Michael D. Moberly December 20, 2012
By now, readers know that it is an irreversible economic fact (business reality) that steadily rising percentages (65+%) of most company’s value, sources of revenue, and ‘building blocks’ for growth, profitability, and sustainability globally evolve directly from intangible assets!
Ensuring the necessary control, use, ownership and value of those assets is sustained, but only for their respective contributory value and functionality cycle is a significant departure from the conventional practice of lifetime safeguards, but is, in my view, a more practical, efficient, and probably a more prudent strategy given the extraordinary pace and speed assigned to business processes, transactions, and the accommodation of consumer preferences and demands.

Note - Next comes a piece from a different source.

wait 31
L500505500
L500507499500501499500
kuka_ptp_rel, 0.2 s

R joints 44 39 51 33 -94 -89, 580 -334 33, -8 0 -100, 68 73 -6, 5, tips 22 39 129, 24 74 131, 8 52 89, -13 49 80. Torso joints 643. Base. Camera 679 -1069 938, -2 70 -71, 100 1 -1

I am the first to admit there will be exceptions. However, my primary rationale for safeguarding key intangibles for periods commensurate with their contributory value and functionality cycle is, in large part, due to the assets’ increasingly integral, but, at the same time, often short-lived role and/or relevance to a particular business process or transaction. In other words, intellectual, structural, and relationship capital can translate into very lucrative ‘magic’ when generated and applied to accommodate specific business needs, i.e., activities, processes, or transactions. But, in today’s globally competitive, nanosecond, and predatorial business (transaction) environments, most any assets contributory value can erode, be undermined, its competitive advantages existinguished, or simply be overtaken by improvements in very quick order.
Central to this perspective is the the necessity to incorporate continuous monitoring of intangible assets’ contributory value, particularly the intellectual, structural, and relationship capital which the assets are premised.
But, companies are essentially on their own to find the requisite services and expertise to not just understand intangible assets and their respective contributory values, but identify, unravel, safeguard, preserve, and monitor their stability, fragility, sustainability, defensibility, i.e., contributory value. Too, such services and expertise are rapidly becoming fiduciary responsibilities which fall exclusively to management teams, c-suites, and boards to articulate and execute as a foundation to gain and sustain asset value and competitive advantages efficiently, effectively, and consistently.
More specifically, the actual and contributory value of many, if not most intangible assets fluctuates, sometimes in cyclic fashion in accordance with an assets’ contribution and/or functionality to a particular project, initiative, business unit, transaction, or a company as a whole.
A perhaps crude, but relevant characterization of an assets life, value, and/or functionality cycle is akin to what a doctor once told me about the need for a particular prescription medicine, i.e., ‘you will know when you don’t need it anymore when you start forgetting to take it and realize you’re feeling fine without it’.
Too, the cyclic aspect to intangible assets’ (contributory) value, renders most conventional, snap-shots-in-time or one-size-fits-all (asset) valuation techniques less relevant and certainly less useful, because among other things, they…
do not factor materialized risks – threats to assets that can literally diminish their contributory value to zero almost instantaneously, and
provide little, if any, strategic (post transaction) context to certain intangible asset’s contributory value, in light of the consistent presence of asset risks and threats.
I can say with a high degree of confidence that once an (intangible) asset is compromised, infringed, misappropriated, or undermined, etc., its contributory value to a company or to a specific initiative can begin to unravel and hemorrhage rapidly, globally, and in many instances, irrevocably.
For me, this makes it all-the-more-prudent to monitor intangible assets life, functionality, and contributory value cycles! The point in time in which assets’ contributory features no longer carry the value they once did, i.e., deliver competitive advantages, sources of revenue, etc., it’s logical to assume there is less need to devote time and costly resources to preserving – safeguarding their proprietary status and/or value. This suggests those resources and that time should be devoted elsewhere, perhaps to newly developed and more valuable intangible assets!